Presented at the IEEE Electronic Data Process (EDP) Workshop, Monterey CA, April 12, 2007. Contact: frank\_schellenberg@mentor.com or jmckibbe@mc.com With the advent of sub-wavelength lithography in 1997 [3,4], features on the wafer are distorted in printing, sometimes severely for the smaller features. The layout as traditionally constructed will therefore inevitably fail. There are numerous optical adaptations that can be applied to improve the image fidelity, and generally fall under the name of Resolution Enhancement Techniques (RET) [5]. Most involve some pre-distortion or compensation of the layouts to correct for predictable process distortions.



Figure 1. Typical IC design steps. Traditional physical verification encompasses DRC, LVS and extraction. Newer Physical Verification flows simulate wafer results and correct layouts with RET tools as well.

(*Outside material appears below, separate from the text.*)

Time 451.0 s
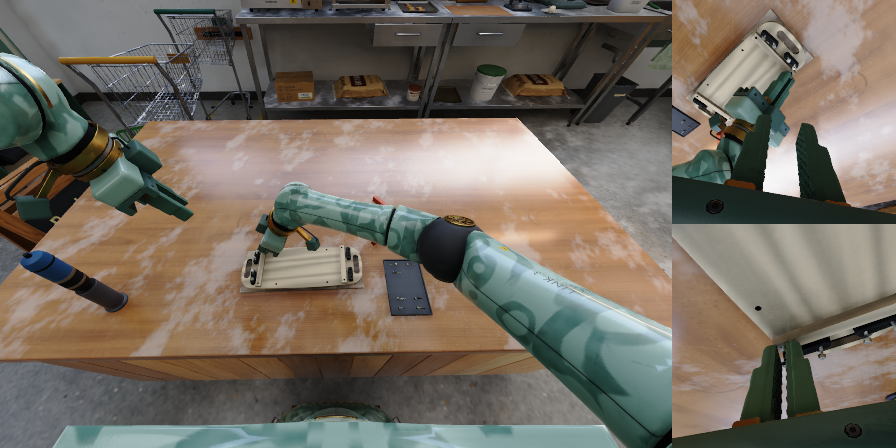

To implement these at the point of physical verification, software tools that allow simulation of the lithographic processes and implement these RETs have been added to the physical verification suite [6]. This is illustrated in Fig. 1. These add a layer of symmetry to physical verification, allowing forward prediction to go along with the already existing checks for upstream compatibility (LVS) and self consistency (DRC). Initially introduced for the 180nm generation, each successive generation of ICs has had a growing number of IC layers that require RET treatments to achieve yield, as illustrated in Fig. 2.



Figure 2. Increase in the number of IC layers requiring RET for various technology nodes.



Figure 3. Increase in the number of CPUs used to complete typical RET jobs at various technology nodes. .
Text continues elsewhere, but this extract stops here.